During that time, Hubbard carried out yet another rescue and salvage mission for a ship in distress. Early in the mid watch on 28 December 1918, the troop transport Tenadores grounded off the fog-shrouded north coast of the Ile D’Yeu during the approach to the French coast. Efforts to refloat the vessel failed, and her commanding officer ordered her passengers and part of her crew off the ship. McNeal, one of several ships that responded to Tenadores’ distress signal, took off some of the first increment of men.

The next morning, Hubbard (along with Lewes (S.P. 383), Courtney (S.P. 375), and James) proceeded to the stranded transport’s aid, arriving the same day and remaining in the vicinity until 31 December. On the morning of the 29th, Hubbard made fast to Tenadores’ side and took off 45 men, transferring them to James soon thereafter. Efforts to save the ship continued, but even the removal of some 80 tons of cargo availed nought.

Hubbard again tied up to the transport on the morning of 30 December 1918, that time transferring pumps from the salvage vessel Favorite (S.P. 1385) in an attempt to battle the water rising below decks. Ultimately, though, Hubbard took off the 100 men and 13 officers of Tenadores’ crew who had remained on board the doomed transport on the 31st and sailed for St. Nazaire. Reaching her destination later that evening, she disembarked her passengers. The trawler returned to the Ile D’Yeu on 2 January 1919 in an attempt to resume salvage operations, but found Tenadores at the mercy of the sea. The transport lay on her starboard side, battered by the waves pounding her hull. Thwarted by the high seas and noting Tenadores beginning to break in two aft, near the mainmast, she reluctantly gave up the task as hopeless and quit the area.

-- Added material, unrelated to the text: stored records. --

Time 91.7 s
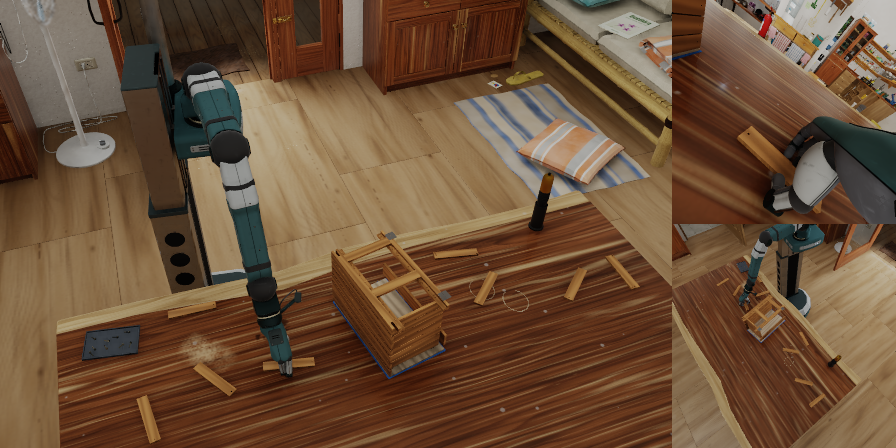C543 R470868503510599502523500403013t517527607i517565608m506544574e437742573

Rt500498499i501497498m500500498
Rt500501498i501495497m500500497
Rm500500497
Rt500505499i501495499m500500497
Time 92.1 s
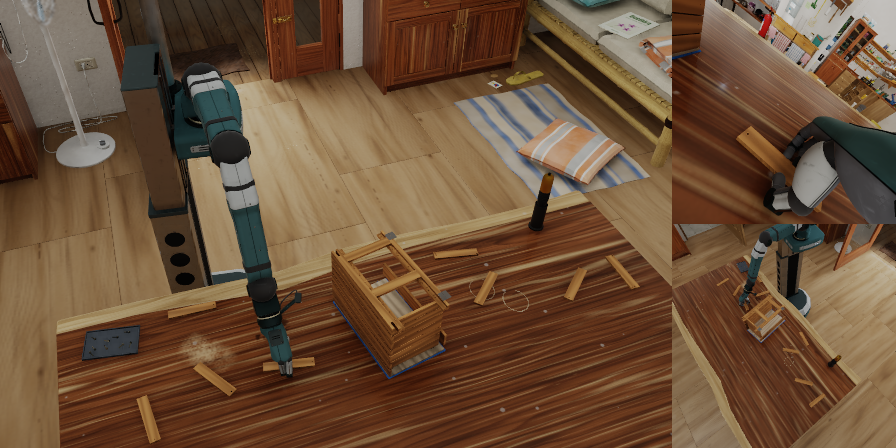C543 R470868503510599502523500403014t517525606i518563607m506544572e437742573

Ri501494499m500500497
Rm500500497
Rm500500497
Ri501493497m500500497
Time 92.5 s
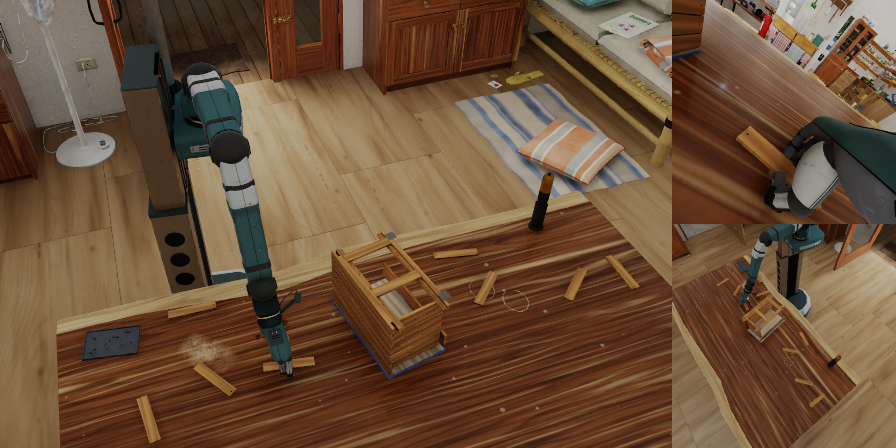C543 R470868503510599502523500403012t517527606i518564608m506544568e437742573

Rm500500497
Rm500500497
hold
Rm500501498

Over the next few months, the minesweepers wrapped up their task in French waters and prepared for the voyage home. At 6:15 a.m. on 27 April 1919, Hubbard stood out of Brest, bound for the Azores in a convoy consisting of the converted yacht Rambler (S.P. 211), Marietta (Gunboat No. 15), Macdonough (Coast Torpedo Destroyer No. 9), the NOTS cargo vessel (Army Account) Teresa, and Anderton, McNeal, James, Courtney, Lewes, Hinton (S.P. 485), and Douglas (S.P. 313), seven of the remaining Menhaden Fishermen. The American ships soon found themselves beset by bad weather. Rambler dropped out of formation at 1:03 p.m. and lost a man overboard at 1:15 p.m. Hubbard and Anderton dropped back to search for the missing sailor. At 2:25 p.m., Hubbard received orders to return to Brest in view of the worsening weather.

Sadly, the directive arrived too late; the convoy was already in extremis. Courtney experienced difficulties, and Anderton took her in tow. The assistance proved futile, and Courtney sank at 7:30 p.m. By that time, James and Douglas were issuing plaintive calls for help. Hubbard received orders to stand by McNeal, already in tow of Hinton. Darkness settled around the little convoy as it battled the tempest. Douglas failed to weather the storm, sinking that day; while James, under tow of the newly arrived tug Penobscot (S.P. 982), made it through the night only to sink six miles offshore the next morning. Hubbard reached safety at 2:20 a.m. on the 28th, gaining the shelter afforded by the breakwater at Brest while a northwesterly gale whipped about snow and hail squalls.

Over the next five months, Hubbard remained inactive at Brest, her crew depleted by stateside transfers and demobilization, until she was decommissioned there on 18 October 1919. The fate of Courtney, Douglas, and James had prompted the Navy to decide against bringing the Menhaden Fishermen back to the United States and sold them abroad, largely to foreign purchasers.

Hubbard, however, attracted the interest of her prewar owners, and she was sold to that firm on 25 October 1919. The sturdy Menhaden Fisherman thus returned to piscatory pursuits, resuming her original name, B. H. B. Hubbard, Jr. She operated first for the Taft Fishing Company and then for Menhaden Products, Inc. Ultimately, she was abandoned due to “age and deterioration,” in 1961.